THERMAL CYU 7

System Defined: We have a heater plate with heat capacity $H$ and water. The heater supplies constant power $P$.

Let $\theta_b = 100^\circ$C be the boiling point and $\theta_i = 0^\circ$C be the initial temperature.

Phase 1: Heating $m_1$

The heater is on for time $\Delta t_1$. This energy heats the plate (capacity $H$) and the water ($m_1$) from $\theta_i$ to $\theta_b$.

$$ P \Delta t_1 = (H + m_1 s) (\theta_b – \theta_i) \quad \dots (1) $$

Phase 2: Adding $m_2$

When cold water $m_2$ is added, the system cools down. The heater runs for an additional $\Delta t_2$ to bring everything back to boiling.
From an energy conservation perspective, the net energy supplied during $\Delta t_2$ is used solely to raise the added mass $m_2$ from $\theta_i$ to $\theta_b$. (The plate and $m_1$ started at $\theta_b$ and ended at $\theta_b$).

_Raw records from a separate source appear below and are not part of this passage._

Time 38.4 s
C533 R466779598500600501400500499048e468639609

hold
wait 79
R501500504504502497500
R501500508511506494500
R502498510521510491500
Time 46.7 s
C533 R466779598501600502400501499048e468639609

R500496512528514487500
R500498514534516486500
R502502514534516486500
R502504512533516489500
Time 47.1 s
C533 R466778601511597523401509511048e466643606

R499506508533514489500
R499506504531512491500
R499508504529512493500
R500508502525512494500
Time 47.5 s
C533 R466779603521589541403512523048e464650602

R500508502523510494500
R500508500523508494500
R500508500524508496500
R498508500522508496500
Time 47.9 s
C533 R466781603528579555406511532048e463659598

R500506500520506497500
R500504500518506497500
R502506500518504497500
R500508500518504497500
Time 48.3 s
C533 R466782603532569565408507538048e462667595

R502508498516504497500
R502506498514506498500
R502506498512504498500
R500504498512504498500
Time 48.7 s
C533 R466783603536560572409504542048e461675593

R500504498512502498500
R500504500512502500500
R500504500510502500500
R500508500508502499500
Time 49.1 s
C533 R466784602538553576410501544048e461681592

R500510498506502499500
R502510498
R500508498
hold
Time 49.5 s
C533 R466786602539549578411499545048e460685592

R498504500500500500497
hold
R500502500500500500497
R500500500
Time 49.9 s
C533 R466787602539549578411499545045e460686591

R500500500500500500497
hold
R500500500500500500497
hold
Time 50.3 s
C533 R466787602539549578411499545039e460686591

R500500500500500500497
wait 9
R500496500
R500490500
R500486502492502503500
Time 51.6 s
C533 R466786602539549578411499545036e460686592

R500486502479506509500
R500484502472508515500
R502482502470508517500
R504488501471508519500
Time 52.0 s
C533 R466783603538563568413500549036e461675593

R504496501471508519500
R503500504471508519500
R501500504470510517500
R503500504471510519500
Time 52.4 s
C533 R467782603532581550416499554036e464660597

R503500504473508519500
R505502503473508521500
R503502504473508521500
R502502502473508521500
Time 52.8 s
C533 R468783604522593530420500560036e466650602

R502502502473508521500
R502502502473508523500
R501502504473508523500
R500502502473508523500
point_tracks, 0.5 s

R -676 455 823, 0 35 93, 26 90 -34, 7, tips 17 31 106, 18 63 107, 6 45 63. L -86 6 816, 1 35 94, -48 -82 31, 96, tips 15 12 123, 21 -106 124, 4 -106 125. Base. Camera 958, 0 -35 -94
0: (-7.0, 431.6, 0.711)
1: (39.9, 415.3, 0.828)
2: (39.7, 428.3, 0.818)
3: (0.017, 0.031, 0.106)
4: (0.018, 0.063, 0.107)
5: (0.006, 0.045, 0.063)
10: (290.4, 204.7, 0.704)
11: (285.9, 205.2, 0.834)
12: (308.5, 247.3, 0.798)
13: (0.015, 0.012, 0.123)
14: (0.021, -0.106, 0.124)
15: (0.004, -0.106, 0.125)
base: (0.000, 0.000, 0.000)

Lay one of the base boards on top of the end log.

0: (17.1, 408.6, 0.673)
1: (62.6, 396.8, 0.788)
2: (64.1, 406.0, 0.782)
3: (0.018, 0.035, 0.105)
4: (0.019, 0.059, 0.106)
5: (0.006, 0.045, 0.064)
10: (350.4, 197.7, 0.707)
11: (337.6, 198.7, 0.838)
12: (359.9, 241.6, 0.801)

$$ P \Delta t_2 = m_2 s (\theta_b – \theta_i) \quad \dots (2) $$

Determining Heat Capacity of Plate ($H$):

From equation (2), we find the power $P$:

$$ P = \frac{m_2 s (\theta_b – \theta_i)}{\Delta t_2} $$

Substitute this into equation (1):

$$ \left[ \frac{m_2 s (\theta_b – \theta_i)}{\Delta t_2} \right] \Delta t_1 = (H + m_1 s) (\theta_b – \theta_i) $$

Cancel $(\theta_b – \theta_i)$:

$$ m_2 s \frac{\Delta t_1}{\Delta t_2} = H + m_1 s $$

$$ H = s \left( m_2 \frac{\Delta t_1}{\Delta t_2} – m_1 \right) $$

Phase 3: Evaporation

The heater is switched off. The heat stored in the massive plate ($H \theta_b$, assuming relative to 0) is now transferred to the water to cause evaporation (Latent heat $L$).

$$ \text{Heat Stored} = \text{Heat for Evaporation} $$

$$ H (\theta_b – \theta_i) = m_{evap} L $$

$$ m_{evap} = \frac{H (\theta_b – \theta_i)}{L} $$

Substitute $H$:

$$ m_{evap} = \frac{s (\theta_b – \theta_i)}{L} \left( m_2 \frac{\Delta t_1}{\Delta t_2} – m_1 \right) $$